The answer is going to be gunyah specific, because gmem itself isn't designed to
provide a virtualization layer ("virtual" in the virtual memory sense, not in the
virtual machine sense).  Like any other CoW implementation, the RO page would need
to be copied to a different physical page, and whatever layer translates gfns
to physical pages would need to be updated.  E.g. in gmem terms, allocate a new
gmem page/instance and update the gfn=>gmem[offset] translation in KVM/gunyah.

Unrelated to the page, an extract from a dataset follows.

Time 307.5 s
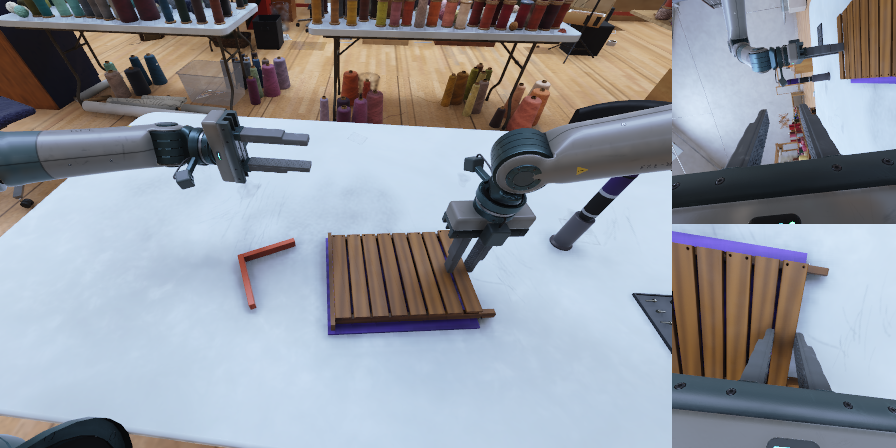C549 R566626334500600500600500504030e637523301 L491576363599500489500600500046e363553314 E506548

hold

For VMA-based memory, that translation happens in the primary MMU, and is largely
transparent to KVM (or any other secondary MMU).  E.g. the primary MMU works with
the backing store (if necessary) to allocate a new page and do the copy, notifies
secondary MMUs, zaps the old PTE(s), and then installs the new PTE(s).  KVM/gunyah
just needs to react to the mmu_notifier event, e.g. zap secondary MMU PTEs, and
then KVM/gunyah naturally gets the new, writable page/PTE when following the host
virtual address, e.g. via gup().

The downside of eliminating the middle-man (primary MMU) from gmem is that the
"owner" (KVM or gunyah) is now responsible for these types of operations.  For some
things, e.g. page migration, it's actually easier in some ways, but for CoW it's
quite a bit more work for KVM/gunyah because KVM/gunyah now needs to do things
that were previously handled by the primary MMU.

In KVM, assuming no additional support in KVM, doing CoW would mean modifying
memslots to redirect the gfn from the RO page to the writable page.  For a variety
of reasons, that would be _extremely_ expensive in KVM, but still possible.  If
there were a strong use case for supporting CoW with KVM+gmem, then I suspect that
we'd probably implement new KVM uAPI of some form to provide reasonable performance.

But I highly doubt we'll ever do that, because one of core tenets of KVM+gmem is
to isolate guest memory from the rest of the world, and especially from host
userspace, and that just doesn't mesh well with CoW'd memory being shared across
multiple VMs.